Accuracy of relative iodine quantification was investigated by plotting SDNR as a function of iodine concentration; data were linearly fitted and Pearson’s correlation coefficients r were calculated (see Fig. 6). Each algorithm performed nearly identically when comparing subtraction domains. Good correlation (r > 0.98) was seen for all imaging chain designs.

Fig. 6.
figure 6

Measured SDNR of 8 mm iodine objects for each subtraction scheme. Data were linearly fitted and Pearson correlation coefficients were calculated; r > 0.98 was demonstrated in all cases. Subtraction schemes in corresponding subtraction domains (e.g., A1/B1) produced virtually identical SDNR results, and thus appear to overlap in the plot.

4 Discussion

Subtraction in the reconstruction domain was shown to produce essentially equivalent iodine SDNR when compared with subtraction in the projection domain for both phantom and patient images. While subtraction in either domain is thus feasible, subtraction in the reconstruction domain may allow for faster interleaved scans in which alternating low- and high-energy projections are acquired during a single scan, from which low- and high-energy reconstructions are generated and subsequently subtracted. [13] Further, patient motion did not result in low- and high-energy projection misregistration sufficient to impact SDNR.
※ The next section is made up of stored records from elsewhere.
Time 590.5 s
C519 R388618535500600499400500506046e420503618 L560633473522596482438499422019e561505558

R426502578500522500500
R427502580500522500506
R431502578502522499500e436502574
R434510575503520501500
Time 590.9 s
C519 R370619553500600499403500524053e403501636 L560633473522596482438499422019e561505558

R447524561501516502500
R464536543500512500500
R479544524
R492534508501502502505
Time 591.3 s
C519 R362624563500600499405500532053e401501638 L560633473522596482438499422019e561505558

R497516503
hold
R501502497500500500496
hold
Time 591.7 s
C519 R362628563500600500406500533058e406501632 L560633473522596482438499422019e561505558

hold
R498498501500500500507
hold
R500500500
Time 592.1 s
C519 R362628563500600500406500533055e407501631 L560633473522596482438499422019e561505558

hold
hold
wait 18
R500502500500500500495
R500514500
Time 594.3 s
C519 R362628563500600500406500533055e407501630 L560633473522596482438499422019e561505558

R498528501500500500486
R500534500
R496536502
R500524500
SART was shown to generally outperform FBP, though judicious choice of reconstruction filters may improve FBP performance. Scatter correcting projections improves SDNR for SART reconstructions, with the greatest improvement for iodine targets at the center of the phantom, where scatter radiation is greatest.
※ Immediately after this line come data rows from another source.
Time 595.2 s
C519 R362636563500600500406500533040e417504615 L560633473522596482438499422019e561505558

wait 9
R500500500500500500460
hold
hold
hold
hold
Strong correlation between iodine concentration and SDNR was observed for subtraction in either projection or reconstruction domain for FBP, suggesting that accurate relative iodine quantification may be achievable for dynamic CEDBT.

Finally, while these results describe the impact of subtraction scheme on contrast-enhanced lesion SDNR, the effect on residual noise remains to be studied. Future work will investigate the impact of subtraction domain, reconstruction algorithm, scatter presence and the impact of appropriate weighting factor on residual structural noise.